If that sounds like you, here are the best fall streamer patterns for Colorado and how to fish them when the big fish finally stop pretending to be polite.
Forget fancy articulated monsters — the Thin Mint is the working-class hero of streamer fishing. It’s simple, balanced, and it gets chewed on every major Colorado tailwater and freestone alike.
Why it works:
The combo of peacock herl, brown, and olive makes it look like everything a trout wants to eat — leech, sculpin, baby trout, or just a bad attitude.
Best water:
Arkansas River near Salida, Clear Creek Canyon, and any pocket water that holds depth and current seams.
How to fish it:
Short strips, tight to structure. Or better yet — swing it through riffles at the end of a drift and let it pulse naturally. When it stops? Set the hook like you mean it.
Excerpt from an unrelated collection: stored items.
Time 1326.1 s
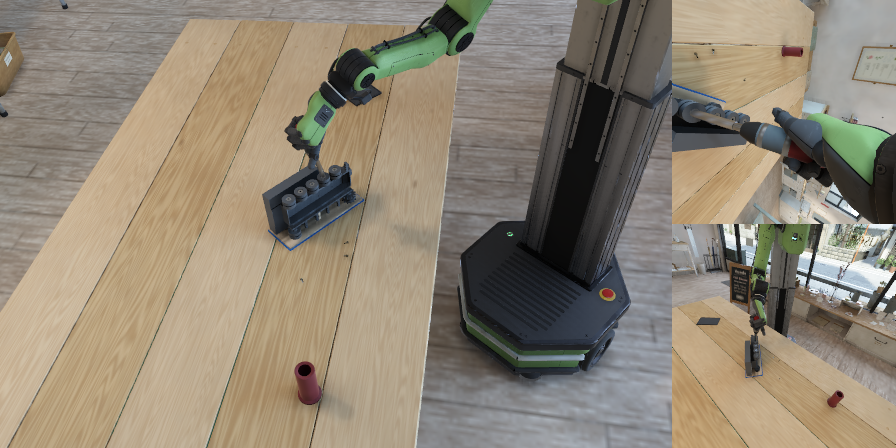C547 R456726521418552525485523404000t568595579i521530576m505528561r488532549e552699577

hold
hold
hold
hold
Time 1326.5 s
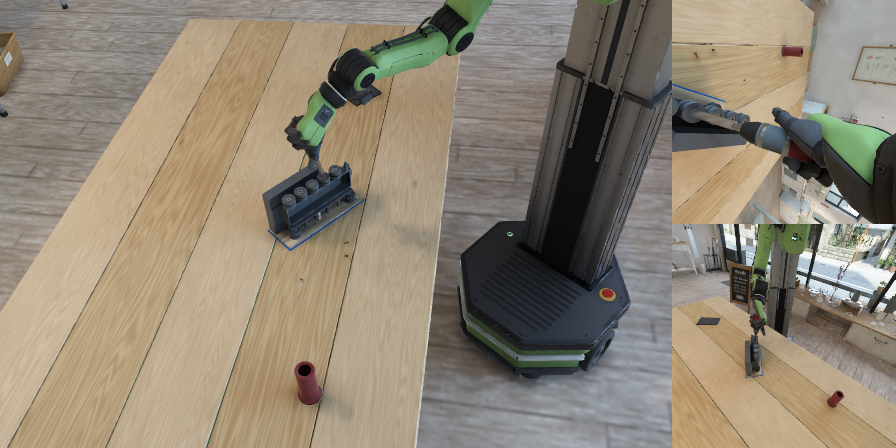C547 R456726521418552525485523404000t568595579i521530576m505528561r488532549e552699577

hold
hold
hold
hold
Tired of tiny flies and invisible eats? The Mini Dungeon is a smaller, more castable version of the Drunk and Disorderly — and it moves like it’s had too much caffeine.
Why it works:
It pushes water, triggers predatory instincts, and has that articulated swagger that browns can’t resist once the spawn turns their brain into mush.
Best water:
The Blue River below Green Mountain, the Roaring Fork, or any section of the South Platte with deep runs and ambush points.
How to fish it:
Strip fast and erratic near drop-offs. Add pauses mid-retrieve — that’s when most strikes happen. Use a sink-tip line if you’re fishing deeper runs or tailouts.
Some days, the big bugs scare them off. Enter the Mini Leech — the fly that gets it done when browns are sulking and rainbows are opportunistic.
Why it works:
It looks like an easy meal — small enough not to spook, big enough to make it worth biting. The micro movement of marabou in cold water is deadly.
Best water:
Dream Stream, Cheesman Canyon, and any tailwater with spooky trout that have seen every streamer in the catalog.
How to fish it:
Dead drift under an indicator or slow strip it along the bottom. Olive or black is the move — simple, clean, and deadly effective.
A flash of gold in the current, a strip, a pause — and suddenly, chaos. The Goldie is the loudmouth cousin of the Thin Mint, and sometimes, it’s exactly what a trout needs to lose composure.
Why it works:
It looks like a baby rainbow, moves like one too, and the flash is irresistible in off-colored or low-light conditions.
Best water:
The Gunnison, the Yampa, and lower stretches of the Arkansas.
How to fish it:
Fish it with confidence — quarter-downstream, strip once or twice, and let it hang. Big trout hit it out of jealousy more than hunger.
Every Colorado angler has a Sculpzilla in their box, even if they pretend they don’t fish “junk flies.” It’s the heavyweight champ for deep water and fast runs — the perfect choice when everything else feels too polite.
Why it works:
It’s heavy, it dives, and it looks like a real meal. Trout that won’t rise for a midge will still body-check this thing.
Best water:
Frying Pan below Ruedi, the Colorado near Glenwood, or the lower Blue River.
How to fish it:
Swing or strip it deep through pools and tailouts. A sink-tip helps, but confidence and persistence help more.